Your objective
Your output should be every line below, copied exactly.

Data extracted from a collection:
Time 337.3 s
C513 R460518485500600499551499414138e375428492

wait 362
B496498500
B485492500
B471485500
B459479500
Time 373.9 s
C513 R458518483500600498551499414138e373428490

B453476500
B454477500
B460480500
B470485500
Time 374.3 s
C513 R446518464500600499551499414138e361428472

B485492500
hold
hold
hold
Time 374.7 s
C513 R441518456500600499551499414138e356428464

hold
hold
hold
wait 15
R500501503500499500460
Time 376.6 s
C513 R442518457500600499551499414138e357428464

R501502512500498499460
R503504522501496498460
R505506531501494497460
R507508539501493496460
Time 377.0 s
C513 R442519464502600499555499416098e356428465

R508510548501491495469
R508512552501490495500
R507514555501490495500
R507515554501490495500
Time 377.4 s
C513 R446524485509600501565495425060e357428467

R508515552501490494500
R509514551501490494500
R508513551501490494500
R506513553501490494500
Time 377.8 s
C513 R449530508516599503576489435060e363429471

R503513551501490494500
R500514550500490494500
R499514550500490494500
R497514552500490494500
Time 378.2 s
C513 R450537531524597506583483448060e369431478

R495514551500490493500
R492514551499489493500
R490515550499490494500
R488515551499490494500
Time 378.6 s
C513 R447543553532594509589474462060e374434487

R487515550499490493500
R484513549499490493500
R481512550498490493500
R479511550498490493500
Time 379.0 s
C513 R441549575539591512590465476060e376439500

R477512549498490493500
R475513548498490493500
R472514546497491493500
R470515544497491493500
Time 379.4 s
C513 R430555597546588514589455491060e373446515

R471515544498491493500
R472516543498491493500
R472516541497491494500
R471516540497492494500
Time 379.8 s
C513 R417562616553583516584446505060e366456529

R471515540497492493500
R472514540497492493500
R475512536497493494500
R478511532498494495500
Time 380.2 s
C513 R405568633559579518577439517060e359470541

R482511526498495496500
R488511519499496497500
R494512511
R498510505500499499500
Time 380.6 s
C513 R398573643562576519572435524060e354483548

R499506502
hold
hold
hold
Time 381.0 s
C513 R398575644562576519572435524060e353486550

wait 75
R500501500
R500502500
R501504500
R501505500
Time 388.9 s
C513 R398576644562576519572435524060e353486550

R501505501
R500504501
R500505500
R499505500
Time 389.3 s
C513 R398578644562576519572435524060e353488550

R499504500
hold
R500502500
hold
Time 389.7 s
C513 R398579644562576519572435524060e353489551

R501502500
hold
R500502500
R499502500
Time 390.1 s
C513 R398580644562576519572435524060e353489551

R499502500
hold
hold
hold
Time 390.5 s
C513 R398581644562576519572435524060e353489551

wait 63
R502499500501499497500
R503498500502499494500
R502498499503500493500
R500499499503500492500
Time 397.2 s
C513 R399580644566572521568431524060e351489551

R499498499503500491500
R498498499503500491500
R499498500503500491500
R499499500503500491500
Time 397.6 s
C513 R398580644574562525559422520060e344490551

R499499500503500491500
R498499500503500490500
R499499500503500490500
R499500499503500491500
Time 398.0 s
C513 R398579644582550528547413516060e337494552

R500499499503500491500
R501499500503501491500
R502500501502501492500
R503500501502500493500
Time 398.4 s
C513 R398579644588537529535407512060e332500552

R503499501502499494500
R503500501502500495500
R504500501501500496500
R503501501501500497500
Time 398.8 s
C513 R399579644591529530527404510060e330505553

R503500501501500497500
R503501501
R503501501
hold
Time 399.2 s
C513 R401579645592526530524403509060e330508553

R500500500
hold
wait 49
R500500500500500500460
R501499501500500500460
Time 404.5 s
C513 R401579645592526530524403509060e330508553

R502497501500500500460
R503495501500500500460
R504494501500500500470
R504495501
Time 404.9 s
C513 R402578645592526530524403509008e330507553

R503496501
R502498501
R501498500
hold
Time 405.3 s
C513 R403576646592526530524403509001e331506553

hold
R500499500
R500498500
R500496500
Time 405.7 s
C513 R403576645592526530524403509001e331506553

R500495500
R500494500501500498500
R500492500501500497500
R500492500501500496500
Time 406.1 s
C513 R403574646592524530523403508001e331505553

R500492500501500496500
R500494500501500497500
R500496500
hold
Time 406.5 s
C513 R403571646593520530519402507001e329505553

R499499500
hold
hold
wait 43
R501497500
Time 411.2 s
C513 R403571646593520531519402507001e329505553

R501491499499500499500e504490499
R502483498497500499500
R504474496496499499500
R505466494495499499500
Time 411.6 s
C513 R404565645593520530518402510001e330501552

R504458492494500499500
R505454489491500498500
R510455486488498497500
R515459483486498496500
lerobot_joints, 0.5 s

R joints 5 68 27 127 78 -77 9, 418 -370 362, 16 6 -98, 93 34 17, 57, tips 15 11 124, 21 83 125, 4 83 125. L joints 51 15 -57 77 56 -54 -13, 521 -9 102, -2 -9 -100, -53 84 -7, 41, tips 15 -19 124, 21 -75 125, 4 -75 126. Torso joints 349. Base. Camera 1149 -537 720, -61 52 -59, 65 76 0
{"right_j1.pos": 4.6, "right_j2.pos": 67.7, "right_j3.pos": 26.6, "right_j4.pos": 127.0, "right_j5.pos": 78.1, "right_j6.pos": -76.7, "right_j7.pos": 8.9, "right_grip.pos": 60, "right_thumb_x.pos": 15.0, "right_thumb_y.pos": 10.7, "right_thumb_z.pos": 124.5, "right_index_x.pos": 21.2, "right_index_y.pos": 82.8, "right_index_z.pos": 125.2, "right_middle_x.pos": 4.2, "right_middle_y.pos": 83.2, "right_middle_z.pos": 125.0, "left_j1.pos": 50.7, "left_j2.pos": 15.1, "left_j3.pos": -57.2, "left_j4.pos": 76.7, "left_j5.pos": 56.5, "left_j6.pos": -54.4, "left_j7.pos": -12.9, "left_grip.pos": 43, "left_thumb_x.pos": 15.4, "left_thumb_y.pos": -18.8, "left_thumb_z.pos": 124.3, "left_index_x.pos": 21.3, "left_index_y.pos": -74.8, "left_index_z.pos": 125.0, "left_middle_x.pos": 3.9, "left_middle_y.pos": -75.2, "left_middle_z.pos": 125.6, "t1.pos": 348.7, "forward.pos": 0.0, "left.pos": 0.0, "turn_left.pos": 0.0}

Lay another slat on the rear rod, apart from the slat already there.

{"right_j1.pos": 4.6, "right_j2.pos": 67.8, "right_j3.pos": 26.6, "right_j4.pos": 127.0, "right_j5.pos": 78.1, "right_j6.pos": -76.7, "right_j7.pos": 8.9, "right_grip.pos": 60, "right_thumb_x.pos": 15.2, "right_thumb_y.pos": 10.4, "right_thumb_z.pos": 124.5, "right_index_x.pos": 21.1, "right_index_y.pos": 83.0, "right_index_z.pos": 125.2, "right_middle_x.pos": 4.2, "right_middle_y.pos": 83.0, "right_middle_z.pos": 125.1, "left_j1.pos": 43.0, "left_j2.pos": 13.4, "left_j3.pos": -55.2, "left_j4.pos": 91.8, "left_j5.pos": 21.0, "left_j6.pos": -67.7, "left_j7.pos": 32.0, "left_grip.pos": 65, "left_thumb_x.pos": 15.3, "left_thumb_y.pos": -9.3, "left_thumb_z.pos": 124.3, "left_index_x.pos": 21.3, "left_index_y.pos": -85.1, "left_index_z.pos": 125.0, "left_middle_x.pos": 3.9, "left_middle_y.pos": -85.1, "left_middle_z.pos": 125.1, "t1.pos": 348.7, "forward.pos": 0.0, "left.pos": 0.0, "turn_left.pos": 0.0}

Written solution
Time 337.3 s
C513 R460518485500600499551499414138e375428492

wait 362
B496498500
B485492500
B471485500
B459479500
Time 373.9 s
C513 R458518483500600498551499414138e373428490

B453476500
B454477500
B460480500
B470485500
Time 374.3 s
C513 R446518464500600499551499414138e361428472

B485492500
hold
hold
hold
Time 374.7 s
C513 R441518456500600499551499414138e356428464

hold
hold
hold
wait 15
R500501503500499500460
Time 376.6 s
C513 R442518457500600499551499414138e357428464

R501502512500498499460
R503504522501496498460
R505506531501494497460
R507508539501493496460
Time 377.0 s
C513 R442519464502600499555499416098e356428465

R508510548501491495469
R508512552501490495500
R507514555501490495500
R507515554501490495500
Time 377.4 s
C513 R446524485509600501565495425060e357428467

R508515552501490494500
R509514551501490494500
R508513551501490494500
R506513553501490494500
Time 377.8 s
C513 R449530508516599503576489435060e363429471

R503513551501490494500
R500514550500490494500
R499514550500490494500
R497514552500490494500
Time 378.2 s
C513 R450537531524597506583483448060e369431478

R495514551500490493500
R492514551499489493500
R490515550499490494500
R488515551499490494500
Time 378.6 s
C513 R447543553532594509589474462060e374434487

R487515550499490493500
R484513549499490493500
R481512550498490493500
R479511550498490493500
Time 379.0 s
C513 R441549575539591512590465476060e376439500

R477512549498490493500
R475513548498490493500
R472514546497491493500
R470515544497491493500
Time 379.4 s
C513 R430555597546588514589455491060e373446515

R471515544498491493500
R472516543498491493500
R472516541497491494500
R471516540497492494500
Time 379.8 s
C513 R417562616553583516584446505060e366456529

R471515540497492493500
R472514540497492493500
R475512536497493494500
R478511532498494495500
Time 380.2 s
C513 R405568633559579518577439517060e359470541

R482511526498495496500
R488511519499496497500
R494512511
R498510505500499499500
Time 380.6 s
C513 R398573643562576519572435524060e354483548

R499506502
hold
hold
hold
Time 381.0 s
C513 R398575644562576519572435524060e353486550

wait 75
R500501500
R500502500
R501504500
R501505500
Time 388.9 s
C513 R398576644562576519572435524060e353486550

R501505501
R500504501
R500505500
R499505500
Time 389.3 s
C513 R398578644562576519572435524060e353488550

R499504500
hold
R500502500
hold
Time 389.7 s
C513 R398579644562576519572435524060e353489551

R501502500
hold
R500502500
R499502500
Time 390.1 s
C513 R398580644562576519572435524060e353489551

R499502500
hold
hold
hold
Time 390.5 s
C513 R398581644562576519572435524060e353489551

wait 63
R502499500501499497500
R503498500502499494500
R502498499503500493500
R500499499503500492500
Time 397.2 s
C513 R399580644566572521568431524060e351489551

R499498499503500491500
R498498499503500491500
R499498500503500491500
R499499500503500491500
Time 397.6 s
C513 R398580644574562525559422520060e344490551

R499499500503500491500
R498499500503500490500
R499499500503500490500
R499500499503500491500
Time 398.0 s
C513 R398579644582550528547413516060e337494552

R500499499503500491500
R501499500503501491500
R502500501502501492500
R503500501502500493500
Time 398.4 s
C513 R398579644588537529535407512060e332500552

R503499501502499494500
R503500501502500495500
R504500501501500496500
R503501501501500497500
Time 398.8 s
C513 R399579644591529530527404510060e330505553

R503500501501500497500
R503501501
R503501501
hold
Time 399.2 s
C513 R401579645592526530524403509060e330508553

R500500500
hold
wait 49
R500500500500500500460
R501499501500500500460
Time 404.5 s
C513 R401579645592526530524403509060e330508553

R502497501500500500460
R503495501500500500460
R504494501500500500470
R504495501
Time 404.9 s
C513 R402578645592526530524403509008e330507553

R503496501
R502498501
R501498500
hold
Time 405.3 s
C513 R403576646592526530524403509001e331506553

hold
R500499500
R500498500
R500496500
Time 405.7 s
C513 R403576645592526530524403509001e331506553

R500495500
R500494500501500498500
R500492500501500497500
R500492500501500496500
Time 406.1 s
C513 R403574646592524530523403508001e331505553

R500492500501500496500
R500494500501500497500
R500496500
hold
Time 406.5 s
C513 R403571646593520530519402507001e329505553

R499499500
hold
hold
wait 43
R501497500
Time 411.2 s
C513 R403571646593520531519402507001e329505553

R501491499499500499500e504490499
R502483498497500499500
R504474496496499499500
R505466494495499499500
Time 411.6 s
C513 R404565645593520530518402510001e330501552

R504458492494500499500
R505454489491500498500
R510455486488498497500
R515459483486498496500
lerobot_joints, 0.5 s

R joints 5 68 27 127 78 -77 9, 418 -370 362, 16 6 -98, 93 34 17, 57, tips 15 11 124, 21 83 125, 4 83 125. L joints 51 15 -57 77 56 -54 -13, 521 -9 102, -2 -9 -100, -53 84 -7, 41, tips 15 -19 124, 21 -75 125, 4 -75 126. Torso joints 349. Base. Camera 1149 -537 720, -61 52 -59, 65 76 0
{"right_j1.pos": 4.6, "right_j2.pos": 67.7, "right_j3.pos": 26.6, "right_j4.pos": 127.0, "right_j5.pos": 78.1, "right_j6.pos": -76.7, "right_j7.pos": 8.9, "right_grip.pos": 60, "right_thumb_x.pos": 15.0, "right_thumb_y.pos": 10.7, "right_thumb_z.pos": 124.5, "right_index_x.pos": 21.2, "right_index_y.pos": 82.8, "right_index_z.pos": 125.2, "right_middle_x.pos": 4.2, "right_middle_y.pos": 83.2, "right_middle_z.pos": 125.0, "left_j1.pos": 50.7, "left_j2.pos": 15.1, "left_j3.pos": -57.2, "left_j4.pos": 76.7, "left_j5.pos": 56.5, "left_j6.pos": -54.4, "left_j7.pos": -12.9, "left_grip.pos": 43, "left_thumb_x.pos": 15.4, "left_thumb_y.pos": -18.8, "left_thumb_z.pos": 124.3, "left_index_x.pos": 21.3, "left_index_y.pos": -74.8, "left_index_z.pos": 125.0, "left_middle_x.pos": 3.9, "left_middle_y.pos": -75.2, "left_middle_z.pos": 125.6, "t1.pos": 348.7, "forward.pos": 0.0, "left.pos": 0.0, "turn_left.pos": 0.0}

Lay another slat on the rear rod, apart from the slat already there.

{"right_j1.pos": 4.6, "right_j2.pos": 67.8, "right_j3.pos": 26.6, "right_j4.pos": 127.0, "right_j5.pos": 78.1, "right_j6.pos": -76.7, "right_j7.pos": 8.9, "right_grip.pos": 60, "right_thumb_x.pos": 15.2, "right_thumb_y.pos": 10.4, "right_thumb_z.pos": 124.5, "right_index_x.pos": 21.1, "right_index_y.pos": 83.0, "right_index_z.pos": 125.2, "right_middle_x.pos": 4.2, "right_middle_y.pos": 83.0, "right_middle_z.pos": 125.1, "left_j1.pos": 43.0, "left_j2.pos": 13.4, "left_j3.pos": -55.2, "left_j4.pos": 91.8, "left_j5.pos": 21.0, "left_j6.pos": -67.7, "left_j7.pos": 32.0, "left_grip.pos": 65, "left_thumb_x.pos": 15.3, "left_thumb_y.pos": -9.3, "left_thumb_z.pos": 124.3, "left_index_x.pos": 21.3, "left_index_y.pos": -85.1, "left_index_z.pos": 125.0, "left_middle_x.pos": 3.9, "left_middle_y.pos": -85.1, "left_middle_z.pos": 125.1, "t1.pos": 348.7, "forward.pos": 0.0, "left.pos": 0.0, "turn_left.pos": 0.0}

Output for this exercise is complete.